Heggedal has a post office at the local chain store, Kiwi, and its postal code is 1389. There is also a local library, which was considered shut down in 2002, but a demonstration was staged to prevent this, to which 500 people attended - on the same day that the local newspaper, Asker og Bærums Budstikke, printed that a solution had been found.

The local school, Heggedal barneskole, was built in 1906, and expanded several times, most recently in 1960. As of autumn 2005, it has 362 pupils aged from 6 to 13 (first to seventh grade), and does not split the pupils into classes which they keep for the whole 7-year period in the school - instead, they are in working groups which may change from year to year or even more frequently.
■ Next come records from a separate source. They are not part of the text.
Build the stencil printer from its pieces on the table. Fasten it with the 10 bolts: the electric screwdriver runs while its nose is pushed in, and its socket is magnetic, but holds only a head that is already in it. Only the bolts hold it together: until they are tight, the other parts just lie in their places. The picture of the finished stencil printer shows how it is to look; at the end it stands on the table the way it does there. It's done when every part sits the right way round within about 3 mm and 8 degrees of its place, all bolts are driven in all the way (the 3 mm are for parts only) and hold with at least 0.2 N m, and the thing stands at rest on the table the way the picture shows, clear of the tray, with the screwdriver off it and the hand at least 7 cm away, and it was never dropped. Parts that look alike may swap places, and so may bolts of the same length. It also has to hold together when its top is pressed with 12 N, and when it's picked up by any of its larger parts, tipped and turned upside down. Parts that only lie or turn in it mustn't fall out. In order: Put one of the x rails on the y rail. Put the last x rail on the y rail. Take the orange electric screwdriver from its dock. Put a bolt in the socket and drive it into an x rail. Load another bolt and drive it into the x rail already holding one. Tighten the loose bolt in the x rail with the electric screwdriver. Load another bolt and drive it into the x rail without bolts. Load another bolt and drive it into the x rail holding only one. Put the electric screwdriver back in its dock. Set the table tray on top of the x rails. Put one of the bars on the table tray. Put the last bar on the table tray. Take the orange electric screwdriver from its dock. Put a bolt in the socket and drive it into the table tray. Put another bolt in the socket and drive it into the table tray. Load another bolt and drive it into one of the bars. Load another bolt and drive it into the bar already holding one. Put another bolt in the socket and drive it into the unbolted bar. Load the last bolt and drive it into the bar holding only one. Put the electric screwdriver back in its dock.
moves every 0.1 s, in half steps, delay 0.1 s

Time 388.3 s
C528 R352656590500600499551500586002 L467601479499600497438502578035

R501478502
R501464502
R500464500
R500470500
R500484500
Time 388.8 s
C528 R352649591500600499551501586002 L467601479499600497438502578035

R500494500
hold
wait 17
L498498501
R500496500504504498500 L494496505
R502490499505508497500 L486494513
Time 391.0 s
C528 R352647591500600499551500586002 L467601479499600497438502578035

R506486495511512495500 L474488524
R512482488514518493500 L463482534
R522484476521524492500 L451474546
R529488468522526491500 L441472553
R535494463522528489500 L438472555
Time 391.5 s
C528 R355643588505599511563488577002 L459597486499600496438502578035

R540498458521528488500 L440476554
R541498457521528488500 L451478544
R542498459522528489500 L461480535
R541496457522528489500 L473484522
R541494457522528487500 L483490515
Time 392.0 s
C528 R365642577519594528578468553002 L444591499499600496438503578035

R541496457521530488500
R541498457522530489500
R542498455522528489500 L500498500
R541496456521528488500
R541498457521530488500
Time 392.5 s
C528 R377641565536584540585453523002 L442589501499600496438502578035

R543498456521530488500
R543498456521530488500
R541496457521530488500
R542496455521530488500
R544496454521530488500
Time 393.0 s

Riksvei (state road) 167 which runs south-west to Røyken and Spikkestad runs through the area, and there are minor roads to the nearby coastal settlements of Vollen, Blakstad and Slemmestad. From the railway station on the Spikkestadbanen, the train runs from Spikkestad some kilometres to the south-west to Oslo in the north-east, and trains also run to Lillestrøm, also in Akershus county. There are also bus services to the centre of Asker.

== Sports ==
Heggedal IL, the local sports club, was founded in 1914. The men's association football team used to have a cooperation with the nearby Vollen UL, and played on the sixth level of the pyramid, but this stopped after the 2003 season. It also has volleyball teams for men and women (the women's team plays on the third level of the Norwegian pyramid, the men's team on the lowest level - the fourth), a cross-country skiing group and a "sport school" programme for the youngest children. In the 1960s, Nordic combined world champion Arne Larsen represented Heggedal IL. The local golf club, Heggedal Golfklubb, is run by the Vinnulstad Golf company, and currently has a driving range, although the municipality has regulated the area for a 9-hole course.